Gathering information for XEN Pools with hundreds of virtual machines (using "--format json") would be a real pain...
The high user time consumption and the really huge amount of threads suggests that there is something really inefficient in the "rbd" utility.
So what can i do to make "rbd ls -l" faster or to get comparable information regarding snapshot hierarchy information?
We have a strange problem on listing the images of a SSD pool.

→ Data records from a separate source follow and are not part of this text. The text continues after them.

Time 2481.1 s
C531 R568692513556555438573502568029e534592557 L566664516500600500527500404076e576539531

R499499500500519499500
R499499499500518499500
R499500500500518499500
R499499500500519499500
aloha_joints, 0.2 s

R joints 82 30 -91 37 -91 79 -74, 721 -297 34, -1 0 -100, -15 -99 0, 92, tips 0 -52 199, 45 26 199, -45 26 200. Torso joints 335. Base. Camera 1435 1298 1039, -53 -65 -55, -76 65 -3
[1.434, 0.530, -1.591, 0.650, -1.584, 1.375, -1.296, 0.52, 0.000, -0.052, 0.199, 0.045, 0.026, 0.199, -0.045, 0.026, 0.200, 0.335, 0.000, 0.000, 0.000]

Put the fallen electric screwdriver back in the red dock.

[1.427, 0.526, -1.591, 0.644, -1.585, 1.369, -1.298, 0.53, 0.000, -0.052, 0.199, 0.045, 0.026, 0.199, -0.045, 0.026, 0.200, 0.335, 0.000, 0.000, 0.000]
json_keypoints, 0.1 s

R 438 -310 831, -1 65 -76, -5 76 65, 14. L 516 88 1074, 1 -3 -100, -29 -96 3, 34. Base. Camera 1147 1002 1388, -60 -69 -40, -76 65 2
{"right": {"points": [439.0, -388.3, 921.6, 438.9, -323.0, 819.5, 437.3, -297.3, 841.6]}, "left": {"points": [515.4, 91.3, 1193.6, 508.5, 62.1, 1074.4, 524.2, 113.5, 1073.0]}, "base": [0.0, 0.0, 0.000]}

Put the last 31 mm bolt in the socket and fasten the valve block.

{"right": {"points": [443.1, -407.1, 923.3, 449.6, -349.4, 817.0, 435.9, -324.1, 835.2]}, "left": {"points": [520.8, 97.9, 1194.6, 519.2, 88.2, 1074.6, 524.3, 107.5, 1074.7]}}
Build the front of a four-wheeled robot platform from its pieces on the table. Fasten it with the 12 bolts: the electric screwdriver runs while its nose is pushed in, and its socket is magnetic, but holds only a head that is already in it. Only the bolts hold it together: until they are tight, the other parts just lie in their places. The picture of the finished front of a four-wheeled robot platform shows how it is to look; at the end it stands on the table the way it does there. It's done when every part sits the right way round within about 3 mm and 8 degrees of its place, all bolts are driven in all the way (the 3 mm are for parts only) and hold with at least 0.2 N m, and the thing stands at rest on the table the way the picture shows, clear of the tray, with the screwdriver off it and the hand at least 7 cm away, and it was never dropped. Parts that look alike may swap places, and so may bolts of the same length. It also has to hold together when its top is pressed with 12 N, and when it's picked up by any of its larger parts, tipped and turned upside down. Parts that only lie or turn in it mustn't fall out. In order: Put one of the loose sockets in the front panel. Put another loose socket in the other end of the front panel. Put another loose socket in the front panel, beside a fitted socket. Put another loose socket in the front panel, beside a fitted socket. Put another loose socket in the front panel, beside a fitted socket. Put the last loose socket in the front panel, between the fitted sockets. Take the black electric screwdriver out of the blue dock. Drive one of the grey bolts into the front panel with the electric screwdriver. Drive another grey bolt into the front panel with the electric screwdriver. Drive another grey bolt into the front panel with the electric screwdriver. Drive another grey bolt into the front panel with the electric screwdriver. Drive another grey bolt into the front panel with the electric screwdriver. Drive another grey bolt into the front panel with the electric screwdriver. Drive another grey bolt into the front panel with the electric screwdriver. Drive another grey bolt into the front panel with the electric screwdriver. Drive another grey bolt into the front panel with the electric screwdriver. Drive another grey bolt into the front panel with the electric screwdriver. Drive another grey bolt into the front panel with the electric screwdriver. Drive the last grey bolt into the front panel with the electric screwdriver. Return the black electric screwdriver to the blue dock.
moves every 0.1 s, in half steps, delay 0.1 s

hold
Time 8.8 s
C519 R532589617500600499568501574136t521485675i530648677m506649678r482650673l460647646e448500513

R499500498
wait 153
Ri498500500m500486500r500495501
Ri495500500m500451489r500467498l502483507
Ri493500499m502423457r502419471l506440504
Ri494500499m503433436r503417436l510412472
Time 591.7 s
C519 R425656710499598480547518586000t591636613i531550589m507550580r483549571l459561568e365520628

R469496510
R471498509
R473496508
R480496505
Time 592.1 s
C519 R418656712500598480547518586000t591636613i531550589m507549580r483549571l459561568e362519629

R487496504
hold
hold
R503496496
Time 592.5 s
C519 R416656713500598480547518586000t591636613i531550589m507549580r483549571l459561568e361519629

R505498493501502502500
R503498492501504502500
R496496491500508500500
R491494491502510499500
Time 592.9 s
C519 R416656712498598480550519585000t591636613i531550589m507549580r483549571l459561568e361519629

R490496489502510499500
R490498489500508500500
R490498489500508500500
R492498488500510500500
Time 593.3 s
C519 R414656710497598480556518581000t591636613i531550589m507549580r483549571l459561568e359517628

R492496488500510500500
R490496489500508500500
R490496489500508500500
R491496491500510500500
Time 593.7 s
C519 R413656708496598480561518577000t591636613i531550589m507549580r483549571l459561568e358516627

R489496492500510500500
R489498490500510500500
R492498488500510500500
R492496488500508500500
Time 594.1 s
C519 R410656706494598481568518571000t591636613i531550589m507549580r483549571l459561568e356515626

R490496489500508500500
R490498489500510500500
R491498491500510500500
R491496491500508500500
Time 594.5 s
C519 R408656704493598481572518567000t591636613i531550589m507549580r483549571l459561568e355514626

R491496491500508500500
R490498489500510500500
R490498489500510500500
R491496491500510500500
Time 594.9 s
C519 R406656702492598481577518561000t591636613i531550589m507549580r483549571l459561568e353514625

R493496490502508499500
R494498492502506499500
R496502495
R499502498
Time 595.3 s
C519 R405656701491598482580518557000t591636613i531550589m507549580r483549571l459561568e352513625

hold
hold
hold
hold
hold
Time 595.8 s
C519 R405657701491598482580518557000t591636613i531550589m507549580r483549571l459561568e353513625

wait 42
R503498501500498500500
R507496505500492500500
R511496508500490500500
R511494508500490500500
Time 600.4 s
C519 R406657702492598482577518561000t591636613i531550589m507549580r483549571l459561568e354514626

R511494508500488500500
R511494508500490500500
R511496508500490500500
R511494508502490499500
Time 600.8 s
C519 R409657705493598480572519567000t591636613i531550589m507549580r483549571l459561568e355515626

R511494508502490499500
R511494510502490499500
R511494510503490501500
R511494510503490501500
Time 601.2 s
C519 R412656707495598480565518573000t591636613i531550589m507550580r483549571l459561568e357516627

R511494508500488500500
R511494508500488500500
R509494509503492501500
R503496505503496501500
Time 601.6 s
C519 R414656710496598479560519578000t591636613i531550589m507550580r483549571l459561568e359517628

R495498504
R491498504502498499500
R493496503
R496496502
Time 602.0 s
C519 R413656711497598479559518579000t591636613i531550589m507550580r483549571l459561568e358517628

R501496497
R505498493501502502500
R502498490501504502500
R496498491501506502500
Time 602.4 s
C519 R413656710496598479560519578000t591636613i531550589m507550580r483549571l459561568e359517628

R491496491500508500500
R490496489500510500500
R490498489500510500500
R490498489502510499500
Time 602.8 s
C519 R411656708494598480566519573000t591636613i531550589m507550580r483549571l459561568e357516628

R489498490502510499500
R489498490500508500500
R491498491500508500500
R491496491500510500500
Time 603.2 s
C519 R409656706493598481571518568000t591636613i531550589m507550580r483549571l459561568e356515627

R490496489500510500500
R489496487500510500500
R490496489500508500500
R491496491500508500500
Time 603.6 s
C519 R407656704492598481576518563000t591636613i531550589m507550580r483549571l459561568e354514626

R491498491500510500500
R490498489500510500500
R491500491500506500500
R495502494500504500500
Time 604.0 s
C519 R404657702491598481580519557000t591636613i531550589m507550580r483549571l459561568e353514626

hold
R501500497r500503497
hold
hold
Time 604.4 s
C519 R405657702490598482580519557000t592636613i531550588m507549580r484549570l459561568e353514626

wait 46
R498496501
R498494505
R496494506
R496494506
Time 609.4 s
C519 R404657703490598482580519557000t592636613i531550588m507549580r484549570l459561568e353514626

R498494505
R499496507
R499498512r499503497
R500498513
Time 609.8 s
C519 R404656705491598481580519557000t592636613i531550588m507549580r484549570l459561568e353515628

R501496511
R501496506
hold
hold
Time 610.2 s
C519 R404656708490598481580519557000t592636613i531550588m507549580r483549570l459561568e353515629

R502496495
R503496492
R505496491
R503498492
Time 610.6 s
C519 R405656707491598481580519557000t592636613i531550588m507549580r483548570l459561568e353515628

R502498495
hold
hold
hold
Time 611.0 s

# time rbd ls -l --pool RBD_XenStorage-07449252-bf96-4daa-b0a6-687b7f1c369c
NAME SIZE PARENT FMT PROT LOCK
RBD-0192938e-cb4b-4ee1-9988-b8145704ac81 20480M RBD_XenStorage-07449252-bf96-4daa-b0a6-687b7f1c369c/RBD-8b2cfe76-44b7-4393-b376-f675366831c3@BASE 2
RBD-0192938e-cb4b-4ee1-9988-b8145704ac81@BASE 20480M RBD_XenStorage-07449252-bf96-4daa-b0a6-687b7f1c369c/RBD-8b2cfe76-44b7-4393-b376-f675366831c3@BASE 2 yes
..
__srlock__ 0 2
real 0m8.726s
user 0m8.506s
sys 0m0.591s
===> This incredibly slow for outputting 105 lines.
Without "-l" ist pretty fast (unfortunately i need this information):
# time rbd ls --pool RBD_XenStorage-07449252-bf96-4daa-b0a6-687b7f1c369c
RBD-0192938e-cb4b-4ee1-9988-b8145704ac81
...
__srlock__
real 0m0.024s
user 0m0.015s
sys 0m0.008s
===> This incredibly fast for outputting 71 lines.
The "@BASE" snapshots are created by the following procedure:
rbd snap create
rbd snap protect
rbd clone
It seems that lookups to rbd-pools are performed by using a object named "rbd_directory" which resides on the pool...
Querying this object with 142 entries need 0.024seconds.
# time rados -p RBD_XenStorage-07449252-bf96-4daa-b0a6-687b7f1c369c listomapvals rbd_directory
id_12da262ae8944a
value (14 bytes) :
00000000 0a 00 00 00 5f 5f 73 72 6c 6f 63 6b 5f 5f |....__srlock__|
0000000e
id_12f2943d1b58ba
value (44 bytes) :
00000000 28 00 00 00 52 42 44 2d 31 62 34 32 31 38 39 31 |(...RBD-1b421891|
00000010 2d 34 34 31 63 2d 34 35 33 30 2d 62 64 66 33 2d |-441c-4530-bdf3-|
00000020 61 64 32 62 31 31 34 61 36 33 66 63 |ad2b114a63fc|
0000002c
...
real 0m0.024s
user 0m0.023s
sys 0m0.000s
I also analyzed the state of the OSD holding this object:
- ceph osd map RBD_XenStorage-07449252-bf96-4daa-b0a6-687b7f1c369c rbd_directory
osdmap e7400 pool 'RBD_XenStorage-07449252-bf96-4daa-b0a6-687b7f1c369c' (14) object 'rbd_directory' -> pg 14.30a98c1c (14.1c) -> up ([36,0,38], p36) acting ([36,0,38], p36)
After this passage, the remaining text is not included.